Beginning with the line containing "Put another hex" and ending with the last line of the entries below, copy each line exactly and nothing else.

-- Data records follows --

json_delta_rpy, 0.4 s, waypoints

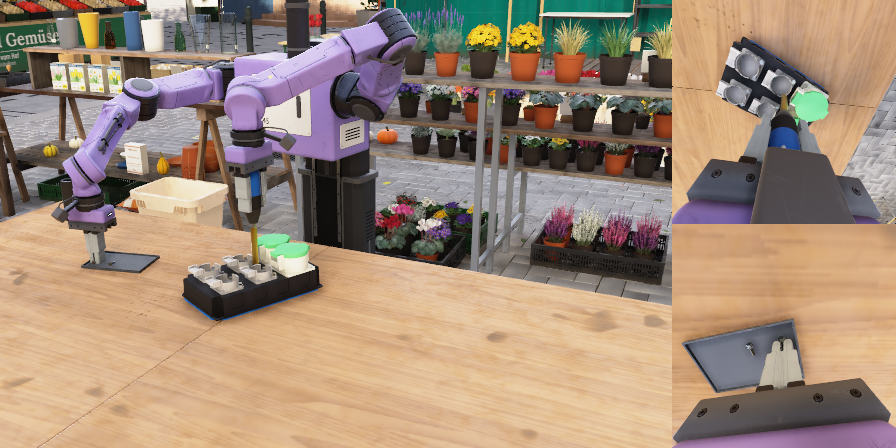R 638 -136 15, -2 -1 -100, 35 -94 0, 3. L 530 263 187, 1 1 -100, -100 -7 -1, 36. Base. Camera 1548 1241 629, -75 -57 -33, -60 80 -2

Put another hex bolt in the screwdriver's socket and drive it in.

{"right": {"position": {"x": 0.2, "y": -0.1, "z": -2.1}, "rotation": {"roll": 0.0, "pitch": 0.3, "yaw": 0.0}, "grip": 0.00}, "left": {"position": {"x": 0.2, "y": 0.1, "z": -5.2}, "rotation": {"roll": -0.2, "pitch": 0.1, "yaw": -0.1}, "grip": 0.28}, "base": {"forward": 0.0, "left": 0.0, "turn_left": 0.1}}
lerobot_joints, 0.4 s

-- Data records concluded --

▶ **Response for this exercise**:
Put another hex bolt in the screwdriver's socket and drive it in.

{"right": {"position": {"x": 0.2, "y": -0.1, "z": -2.1}, "rotation": {"roll": 0.0, "pitch": 0.3, "yaw": 0.0}, "grip": 0.00}, "left": {"position": {"x": 0.2, "y": 0.1, "z": -5.2}, "rotation": {"roll": -0.2, "pitch": 0.1, "yaw": -0.1}, "grip": 0.28}, "base": {"forward": 0.0, "left": 0.0, "turn_left": 0.1}}
lerobot_joints, 0.4 s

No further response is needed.